I’d like to point to two articles that have been trending on Facebook in recent weeks to point to a common thread I’ve seen in conversations about ‘mental illness.’ I’m using scare quotes here because the phrase ‘mental illness’ is itself problematic, for it implies that any deviation from statistically normal human cognition (called neurotypicality) is a disease, a problem for society, and something that can (and should) be fixed. Furthermore, the monolith of ‘mental illness’ stands in for arguments about other issues: priorities in higher education, freedom of speech, gun control, racism. ‘Mental illness’ is invoked to distract from other issues, and in the process actual cognitive disability is ignored.
First, conversations about mass shootings often make this rhetorical move:
In this Salon.com article (or perhaps rant), Arthur Chu takes recent media coverage of the Charleston, South Carolina shooting to task for characterizing the suspect Dylann Roof as ‘mentally ill’ rather than as motivated by racism. I’m not convinced that mass shooters are never or rarely mentally ill. See Adam Lankford’s research on the topic. What I find compelling about Chu’s essay is the following:
“What’s also interesting is the way “The real issue is mental illness” is deployed against mass murderers the way it’s deployed in general — as a way to discredit their own words. When you call someone “mentally ill” in this culture it’s a way to admonish people not to listen to them, to ignore anything they say about their own actions and motivations, to give yourself the authority to say you know them better than they know themselves.”
Cognitive disability is probably a contributing factor for such shootings, but that doesn’t make it the only or the primary factor. In addition, any relationship between cognitive disability and violence should lead us to care more for such issues, not to stigmatize the cognitively disabled. The stigma against ‘mental illness’ causes more harm than the illnesses themselves, and that stigma is being used to distract from pressing issues about racism and gun control.

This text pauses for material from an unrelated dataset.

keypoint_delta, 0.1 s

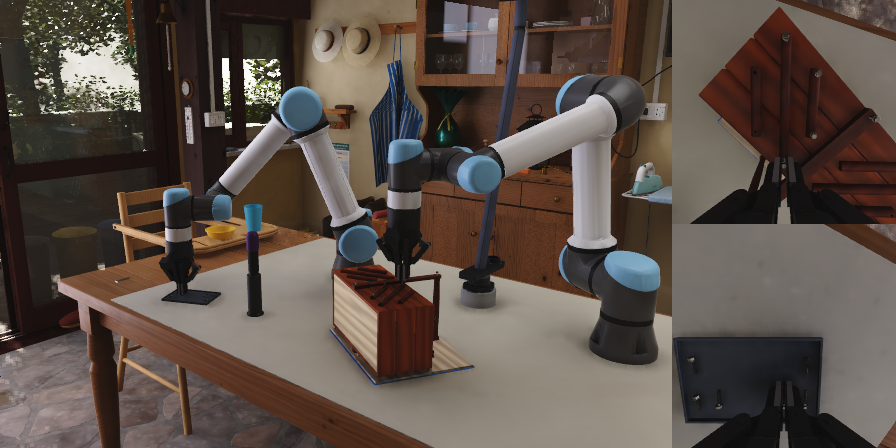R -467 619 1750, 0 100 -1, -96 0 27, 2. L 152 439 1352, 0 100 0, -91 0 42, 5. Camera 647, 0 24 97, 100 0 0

Conversations about trigger warnings in higher education often employ this same rhetorical strategy:
Ovid’s Metamorphoses Now Deemed Too “Triggering” for Students at Columbia
To quote from the student complaint referenced in this post:
“During the week spent on Ovid’s “Metamorphoses,” the class was instructed to read the myths of Persephone and Daphne, both of which include vivid depictions of rape and sexual assault. As a survivor of sexual assault, the student described being triggered while reading such detailed accounts of rape throughout the work. However, the student said her professor focused on the beauty of the language and the splendor of the imagery when lecturing on the text. As a result, the student completely disengaged from the class discussion as a means of self-preservation. She did not feel safe in the class. When she approached her professor after class, the student said she was essentially dismissed, and her concerns were ignored.”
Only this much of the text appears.